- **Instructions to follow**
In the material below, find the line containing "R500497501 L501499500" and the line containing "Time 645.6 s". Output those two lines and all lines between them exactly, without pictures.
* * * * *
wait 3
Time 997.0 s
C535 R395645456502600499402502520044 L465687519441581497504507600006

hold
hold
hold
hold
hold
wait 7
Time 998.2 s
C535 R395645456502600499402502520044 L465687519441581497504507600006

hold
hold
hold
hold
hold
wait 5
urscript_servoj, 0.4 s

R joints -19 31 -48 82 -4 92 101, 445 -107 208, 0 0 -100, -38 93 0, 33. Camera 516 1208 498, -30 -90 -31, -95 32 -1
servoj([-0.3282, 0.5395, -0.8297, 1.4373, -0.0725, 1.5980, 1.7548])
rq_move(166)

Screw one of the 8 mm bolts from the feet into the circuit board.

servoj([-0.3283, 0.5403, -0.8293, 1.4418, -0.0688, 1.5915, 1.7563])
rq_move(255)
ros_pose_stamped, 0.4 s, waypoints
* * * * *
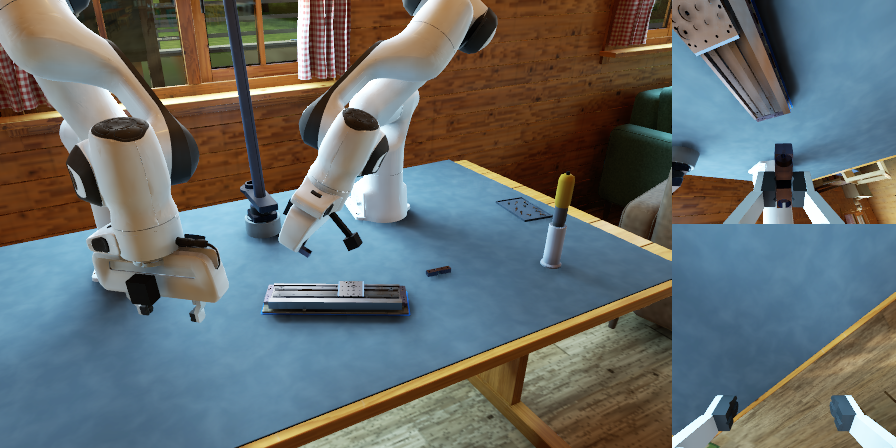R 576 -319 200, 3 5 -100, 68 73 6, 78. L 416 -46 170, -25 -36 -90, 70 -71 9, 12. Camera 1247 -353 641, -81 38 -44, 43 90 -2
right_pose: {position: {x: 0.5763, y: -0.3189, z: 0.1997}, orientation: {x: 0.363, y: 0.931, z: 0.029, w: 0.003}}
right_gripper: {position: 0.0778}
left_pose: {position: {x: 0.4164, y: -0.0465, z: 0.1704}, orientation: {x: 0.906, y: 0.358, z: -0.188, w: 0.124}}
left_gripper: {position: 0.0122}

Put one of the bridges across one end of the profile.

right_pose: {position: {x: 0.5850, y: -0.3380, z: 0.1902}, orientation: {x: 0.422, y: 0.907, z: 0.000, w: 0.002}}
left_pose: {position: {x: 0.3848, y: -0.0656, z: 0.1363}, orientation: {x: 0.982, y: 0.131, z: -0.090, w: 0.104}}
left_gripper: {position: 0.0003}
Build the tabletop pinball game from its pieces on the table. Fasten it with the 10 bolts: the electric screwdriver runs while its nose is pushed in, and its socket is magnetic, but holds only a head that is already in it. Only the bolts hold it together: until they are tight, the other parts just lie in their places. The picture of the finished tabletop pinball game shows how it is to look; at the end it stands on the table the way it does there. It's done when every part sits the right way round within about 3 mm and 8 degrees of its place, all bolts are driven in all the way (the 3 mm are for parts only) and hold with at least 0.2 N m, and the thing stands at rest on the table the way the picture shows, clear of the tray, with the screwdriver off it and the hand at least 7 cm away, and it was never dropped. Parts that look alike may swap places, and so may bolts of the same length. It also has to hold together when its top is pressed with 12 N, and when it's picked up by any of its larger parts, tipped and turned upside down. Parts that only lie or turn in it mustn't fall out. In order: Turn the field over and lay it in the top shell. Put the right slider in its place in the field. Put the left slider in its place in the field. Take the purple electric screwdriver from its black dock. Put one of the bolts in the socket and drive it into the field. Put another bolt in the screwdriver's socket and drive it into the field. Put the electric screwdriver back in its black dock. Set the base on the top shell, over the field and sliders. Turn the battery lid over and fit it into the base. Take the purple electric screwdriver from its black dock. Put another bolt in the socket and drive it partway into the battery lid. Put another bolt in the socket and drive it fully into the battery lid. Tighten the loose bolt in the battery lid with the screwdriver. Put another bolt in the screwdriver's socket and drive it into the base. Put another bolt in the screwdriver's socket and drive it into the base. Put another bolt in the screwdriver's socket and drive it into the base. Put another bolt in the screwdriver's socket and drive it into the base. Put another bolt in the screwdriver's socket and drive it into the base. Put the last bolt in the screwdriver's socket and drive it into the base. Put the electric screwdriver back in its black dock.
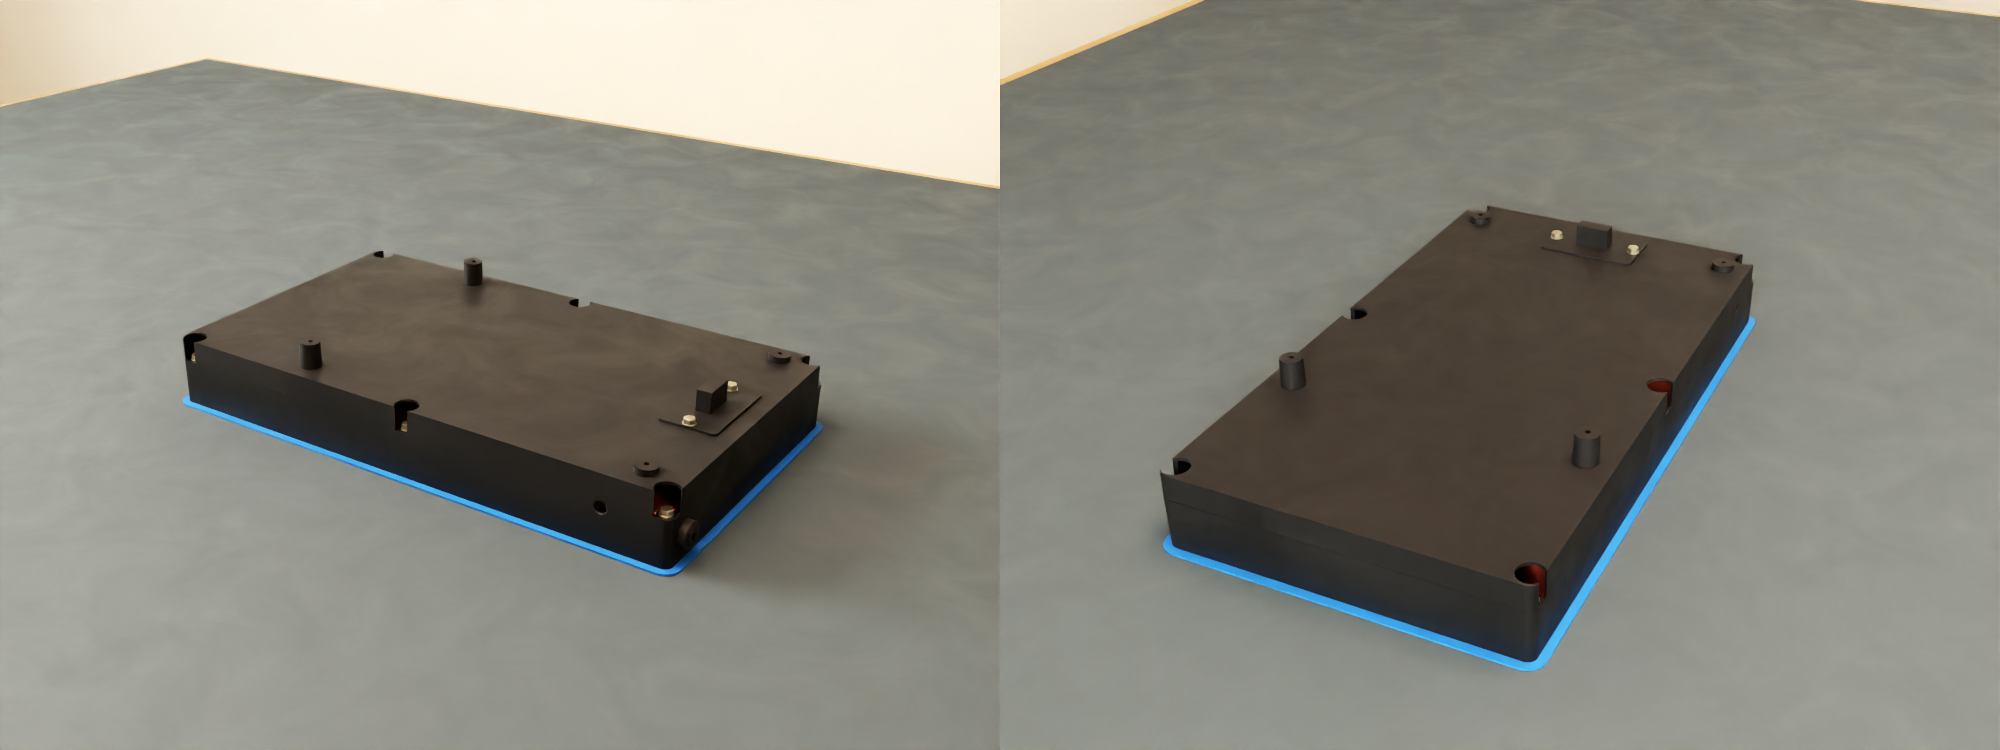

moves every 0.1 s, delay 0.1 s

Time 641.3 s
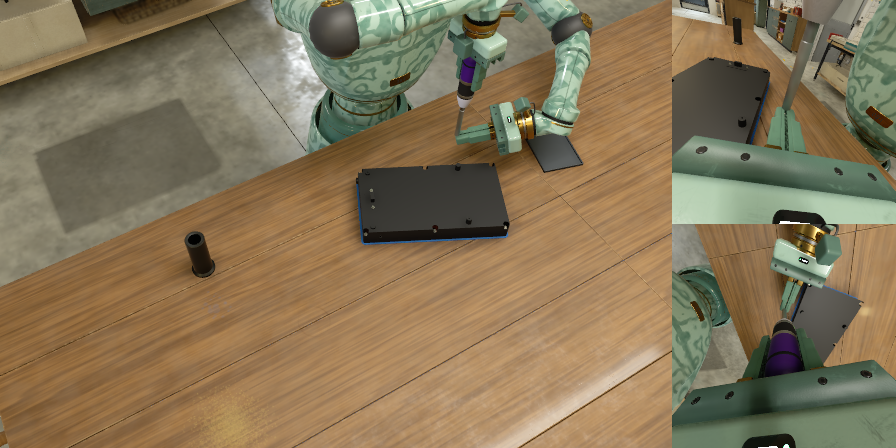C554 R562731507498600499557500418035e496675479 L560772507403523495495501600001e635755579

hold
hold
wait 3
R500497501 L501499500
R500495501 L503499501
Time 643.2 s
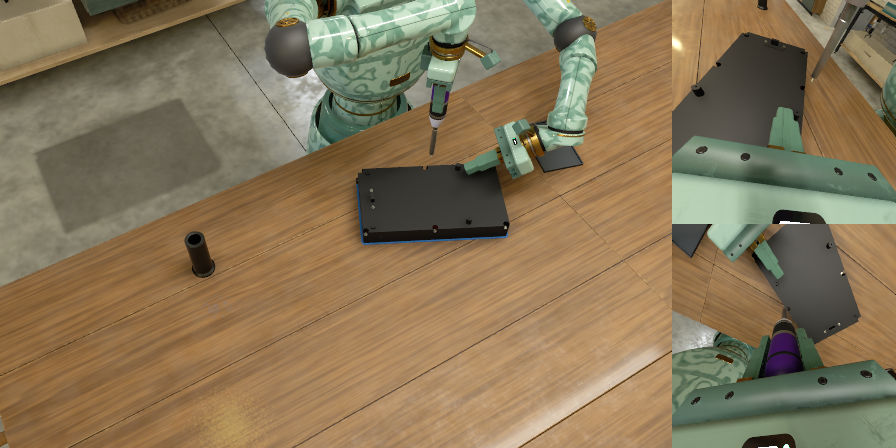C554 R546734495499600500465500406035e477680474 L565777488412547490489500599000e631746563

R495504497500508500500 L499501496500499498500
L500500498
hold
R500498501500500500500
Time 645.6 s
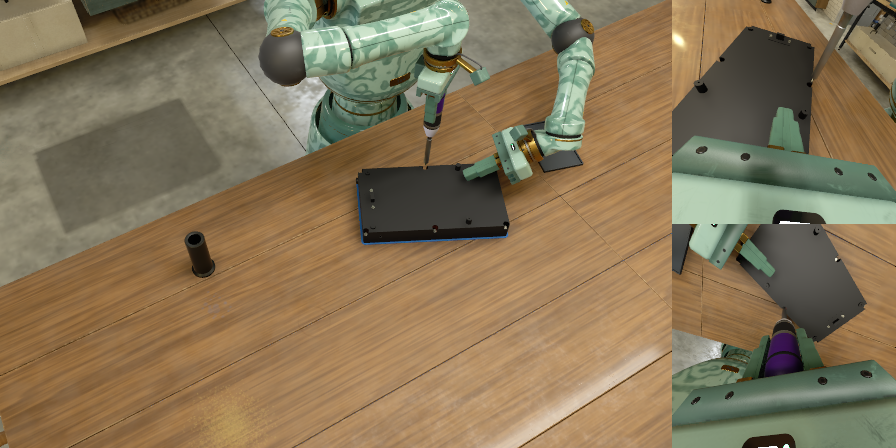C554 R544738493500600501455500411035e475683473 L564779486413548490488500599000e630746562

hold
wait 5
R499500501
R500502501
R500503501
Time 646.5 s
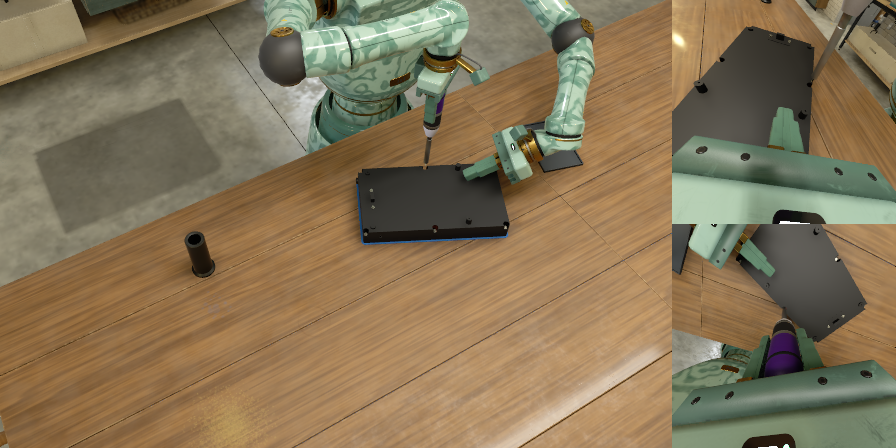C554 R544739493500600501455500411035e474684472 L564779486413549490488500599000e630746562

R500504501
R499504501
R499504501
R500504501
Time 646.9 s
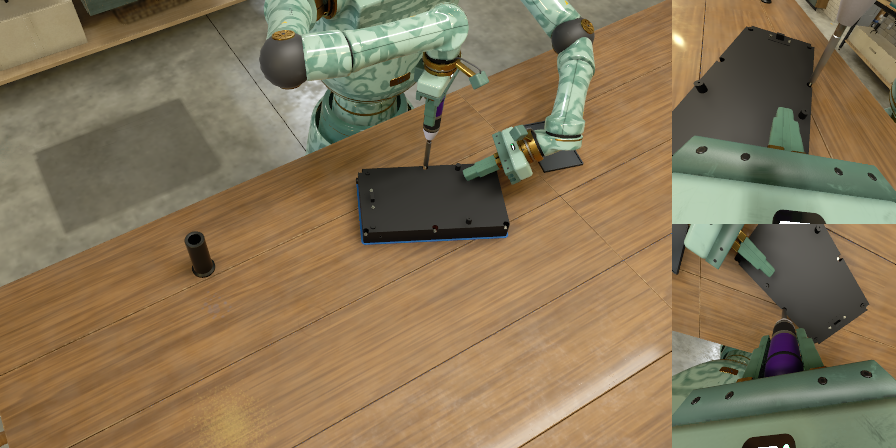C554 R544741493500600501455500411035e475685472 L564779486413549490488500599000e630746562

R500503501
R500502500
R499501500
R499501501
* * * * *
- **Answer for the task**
R500497501 L501499500
R500495501 L503499501
Time 643.2 s
C554 R546734495499600500465500406035e477680474 L565777488412547490489500599000e631746563

R495504497500508500500 L499501496500499498500
L500500498
hold
R500498501500500500500
Time 645.6 s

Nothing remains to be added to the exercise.